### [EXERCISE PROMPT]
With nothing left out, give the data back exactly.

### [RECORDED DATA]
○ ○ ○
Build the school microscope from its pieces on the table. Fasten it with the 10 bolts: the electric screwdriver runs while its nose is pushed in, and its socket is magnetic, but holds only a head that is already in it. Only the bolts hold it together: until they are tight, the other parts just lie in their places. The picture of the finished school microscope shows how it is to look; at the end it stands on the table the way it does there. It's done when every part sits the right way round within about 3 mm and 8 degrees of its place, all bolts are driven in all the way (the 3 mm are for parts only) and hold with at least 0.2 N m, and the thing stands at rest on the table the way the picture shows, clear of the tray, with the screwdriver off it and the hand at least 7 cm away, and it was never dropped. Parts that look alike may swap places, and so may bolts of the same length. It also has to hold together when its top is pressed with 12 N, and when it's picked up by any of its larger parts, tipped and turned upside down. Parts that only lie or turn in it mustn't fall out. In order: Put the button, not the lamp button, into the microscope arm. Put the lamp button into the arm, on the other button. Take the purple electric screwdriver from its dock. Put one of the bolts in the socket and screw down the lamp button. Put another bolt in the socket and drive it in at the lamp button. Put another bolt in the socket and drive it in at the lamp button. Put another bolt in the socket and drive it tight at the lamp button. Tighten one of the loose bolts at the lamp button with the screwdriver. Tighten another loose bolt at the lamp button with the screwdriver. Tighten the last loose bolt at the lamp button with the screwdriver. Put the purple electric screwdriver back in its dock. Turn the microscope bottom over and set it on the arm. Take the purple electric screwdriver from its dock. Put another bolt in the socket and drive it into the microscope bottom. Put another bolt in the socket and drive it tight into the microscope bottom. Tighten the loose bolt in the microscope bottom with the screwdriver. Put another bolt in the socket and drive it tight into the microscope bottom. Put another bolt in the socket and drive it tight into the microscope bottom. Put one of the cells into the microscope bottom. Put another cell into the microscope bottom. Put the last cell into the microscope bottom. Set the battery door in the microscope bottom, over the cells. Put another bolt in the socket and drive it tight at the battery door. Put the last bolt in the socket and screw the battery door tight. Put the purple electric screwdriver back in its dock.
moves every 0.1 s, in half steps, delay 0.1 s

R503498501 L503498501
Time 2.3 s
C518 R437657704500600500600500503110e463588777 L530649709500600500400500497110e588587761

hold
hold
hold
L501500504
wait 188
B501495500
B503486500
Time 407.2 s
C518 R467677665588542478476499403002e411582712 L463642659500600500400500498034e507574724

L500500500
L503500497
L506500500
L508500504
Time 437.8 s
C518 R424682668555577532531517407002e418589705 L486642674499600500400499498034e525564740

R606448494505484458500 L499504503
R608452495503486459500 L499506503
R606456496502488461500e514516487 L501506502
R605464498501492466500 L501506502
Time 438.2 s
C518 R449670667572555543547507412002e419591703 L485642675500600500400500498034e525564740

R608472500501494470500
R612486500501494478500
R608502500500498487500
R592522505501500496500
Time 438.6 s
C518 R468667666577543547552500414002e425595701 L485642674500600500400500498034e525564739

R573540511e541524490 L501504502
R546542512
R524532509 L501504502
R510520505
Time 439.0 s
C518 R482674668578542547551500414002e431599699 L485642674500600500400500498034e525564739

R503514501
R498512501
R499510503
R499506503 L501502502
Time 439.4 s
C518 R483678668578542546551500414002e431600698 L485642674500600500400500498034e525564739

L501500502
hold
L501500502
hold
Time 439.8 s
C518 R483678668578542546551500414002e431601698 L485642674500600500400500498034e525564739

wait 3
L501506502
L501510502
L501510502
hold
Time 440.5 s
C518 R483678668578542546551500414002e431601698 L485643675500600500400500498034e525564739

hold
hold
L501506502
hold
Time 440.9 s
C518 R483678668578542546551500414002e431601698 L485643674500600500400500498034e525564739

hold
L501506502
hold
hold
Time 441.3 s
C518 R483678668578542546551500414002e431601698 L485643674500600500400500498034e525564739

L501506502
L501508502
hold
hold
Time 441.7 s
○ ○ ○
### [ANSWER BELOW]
Build the school microscope from its pieces on the table. Fasten it with the 10 bolts: the electric screwdriver runs while its nose is pushed in, and its socket is magnetic, but holds only a head that is already in it. Only the bolts hold it together: until they are tight, the other parts just lie in their places. The picture of the finished school microscope shows how it is to look; at the end it stands on the table the way it does there. It's done when every part sits the right way round within about 3 mm and 8 degrees of its place, all bolts are driven in all the way (the 3 mm are for parts only) and hold with at least 0.2 N m, and the thing stands at rest on the table the way the picture shows, clear of the tray, with the screwdriver off it and the hand at least 7 cm away, and it was never dropped. Parts that look alike may swap places, and so may bolts of the same length. It also has to hold together when its top is pressed with 12 N, and when it's picked up by any of its larger parts, tipped and turned upside down. Parts that only lie or turn in it mustn't fall out. In order: Put the button, not the lamp button, into the microscope arm. Put the lamp button into the arm, on the other button. Take the purple electric screwdriver from its dock. Put one of the bolts in the socket and screw down the lamp button. Put another bolt in the socket and drive it in at the lamp button. Put another bolt in the socket and drive it in at the lamp button. Put another bolt in the socket and drive it tight at the lamp button. Tighten one of the loose bolts at the lamp button with the screwdriver. Tighten another loose bolt at the lamp button with the screwdriver. Tighten the last loose bolt at the lamp button with the screwdriver. Put the purple electric screwdriver back in its dock. Turn the microscope bottom over and set it on the arm. Take the purple electric screwdriver from its dock. Put another bolt in the socket and drive it into the microscope bottom. Put another bolt in the socket and drive it tight into the microscope bottom. Tighten the loose bolt in the microscope bottom with the screwdriver. Put another bolt in the socket and drive it tight into the microscope bottom. Put another bolt in the socket and drive it tight into the microscope bottom. Put one of the cells into the microscope bottom. Put another cell into the microscope bottom. Put the last cell into the microscope bottom. Set the battery door in the microscope bottom, over the cells. Put another bolt in the socket and drive it tight at the battery door. Put the last bolt in the socket and screw the battery door tight. Put the purple electric screwdriver back in its dock.
moves every 0.1 s, in half steps, delay 0.1 s

R503498501 L503498501
Time 2.3 s
C518 R437657704500600500600500503110e463588777 L530649709500600500400500497110e588587761

hold
hold
hold
L501500504
wait 188
B501495500
B503486500
Time 407.2 s
C518 R467677665588542478476499403002e411582712 L463642659500600500400500498034e507574724

L500500500
L503500497
L506500500
L508500504
Time 437.8 s
C518 R424682668555577532531517407002e418589705 L486642674499600500400499498034e525564740

R606448494505484458500 L499504503
R608452495503486459500 L499506503
R606456496502488461500e514516487 L501506502
R605464498501492466500 L501506502
Time 438.2 s
C518 R449670667572555543547507412002e419591703 L485642675500600500400500498034e525564740

R608472500501494470500
R612486500501494478500
R608502500500498487500
R592522505501500496500
Time 438.6 s
C518 R468667666577543547552500414002e425595701 L485642674500600500400500498034e525564739

R573540511e541524490 L501504502
R546542512
R524532509 L501504502
R510520505
Time 439.0 s
C518 R482674668578542547551500414002e431599699 L485642674500600500400500498034e525564739

R503514501
R498512501
R499510503
R499506503 L501502502
Time 439.4 s
C518 R483678668578542546551500414002e431600698 L485642674500600500400500498034e525564739

L501500502
hold
L501500502
hold
Time 439.8 s
C518 R483678668578542546551500414002e431601698 L485642674500600500400500498034e525564739

wait 3
L501506502
L501510502
L501510502
hold
Time 440.5 s
C518 R483678668578542546551500414002e431601698 L485643675500600500400500498034e525564739

hold
hold
L501506502
hold
Time 440.9 s
C518 R483678668578542546551500414002e431601698 L485643674500600500400500498034e525564739

hold
L501506502
hold
hold
Time 441.3 s
C518 R483678668578542546551500414002e431601698 L485643674500600500400500498034e525564739

L501506502
L501508502
hold
hold
Time 441.7 s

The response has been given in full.